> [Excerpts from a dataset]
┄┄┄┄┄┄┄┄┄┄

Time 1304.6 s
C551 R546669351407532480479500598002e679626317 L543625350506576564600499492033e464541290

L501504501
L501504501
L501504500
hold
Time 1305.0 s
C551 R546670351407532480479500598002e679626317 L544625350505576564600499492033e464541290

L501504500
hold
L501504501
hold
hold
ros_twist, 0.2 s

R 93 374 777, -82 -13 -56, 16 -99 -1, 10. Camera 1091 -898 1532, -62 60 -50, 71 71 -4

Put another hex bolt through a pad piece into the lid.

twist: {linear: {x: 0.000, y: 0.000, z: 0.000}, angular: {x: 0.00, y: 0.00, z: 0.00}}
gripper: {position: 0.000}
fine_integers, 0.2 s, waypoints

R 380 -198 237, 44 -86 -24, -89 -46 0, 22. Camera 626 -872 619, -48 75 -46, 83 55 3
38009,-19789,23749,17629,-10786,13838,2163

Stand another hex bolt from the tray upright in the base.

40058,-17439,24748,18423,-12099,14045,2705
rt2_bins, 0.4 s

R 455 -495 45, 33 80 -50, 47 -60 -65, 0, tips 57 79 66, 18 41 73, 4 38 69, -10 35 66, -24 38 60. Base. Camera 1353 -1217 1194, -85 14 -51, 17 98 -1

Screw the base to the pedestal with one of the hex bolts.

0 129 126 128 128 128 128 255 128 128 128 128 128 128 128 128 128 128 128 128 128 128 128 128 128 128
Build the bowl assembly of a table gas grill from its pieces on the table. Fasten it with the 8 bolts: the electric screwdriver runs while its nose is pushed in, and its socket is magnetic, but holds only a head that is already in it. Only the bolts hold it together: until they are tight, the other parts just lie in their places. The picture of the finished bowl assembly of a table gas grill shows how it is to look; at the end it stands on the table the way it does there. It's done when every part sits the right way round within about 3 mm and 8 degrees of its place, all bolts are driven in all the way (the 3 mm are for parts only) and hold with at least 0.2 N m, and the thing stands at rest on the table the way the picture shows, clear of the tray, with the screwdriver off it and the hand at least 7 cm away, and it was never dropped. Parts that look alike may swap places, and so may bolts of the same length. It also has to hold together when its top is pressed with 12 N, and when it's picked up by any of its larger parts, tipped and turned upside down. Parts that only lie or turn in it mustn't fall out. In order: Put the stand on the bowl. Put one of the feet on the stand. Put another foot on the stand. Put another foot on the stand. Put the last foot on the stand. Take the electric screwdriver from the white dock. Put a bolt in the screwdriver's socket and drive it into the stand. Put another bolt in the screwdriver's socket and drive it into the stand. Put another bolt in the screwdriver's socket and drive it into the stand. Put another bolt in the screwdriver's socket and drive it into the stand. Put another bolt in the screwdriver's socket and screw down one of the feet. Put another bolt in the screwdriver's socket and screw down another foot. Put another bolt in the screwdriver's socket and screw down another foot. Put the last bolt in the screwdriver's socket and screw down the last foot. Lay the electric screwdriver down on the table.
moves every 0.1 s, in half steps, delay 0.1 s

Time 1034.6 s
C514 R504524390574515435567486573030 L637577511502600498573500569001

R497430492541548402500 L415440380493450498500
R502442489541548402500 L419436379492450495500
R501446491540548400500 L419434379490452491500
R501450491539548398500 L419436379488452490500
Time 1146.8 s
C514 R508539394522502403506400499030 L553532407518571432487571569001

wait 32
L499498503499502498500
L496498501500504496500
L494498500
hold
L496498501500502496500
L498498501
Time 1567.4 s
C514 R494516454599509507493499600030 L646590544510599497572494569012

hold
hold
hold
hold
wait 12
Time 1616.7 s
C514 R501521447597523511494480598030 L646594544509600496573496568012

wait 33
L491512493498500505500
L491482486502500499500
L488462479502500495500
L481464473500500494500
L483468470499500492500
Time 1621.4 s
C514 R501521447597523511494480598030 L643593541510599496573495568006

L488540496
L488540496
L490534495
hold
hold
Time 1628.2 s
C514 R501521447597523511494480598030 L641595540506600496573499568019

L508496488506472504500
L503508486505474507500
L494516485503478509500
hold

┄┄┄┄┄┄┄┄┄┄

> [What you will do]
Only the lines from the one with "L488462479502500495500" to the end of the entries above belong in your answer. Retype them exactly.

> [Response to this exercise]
L488462479502500495500
L481464473500500494500
L483468470499500492500
Time 1621.4 s
C514 R501521447597523511494480598030 L643593541510599496573495568006

L488540496
L488540496
L490534495
hold
hold
Time 1628.2 s
C514 R501521447597523511494480598030 L641595540506600496573499568019

L508496488506472504500
L503508486505474507500
L494516485503478509500
hold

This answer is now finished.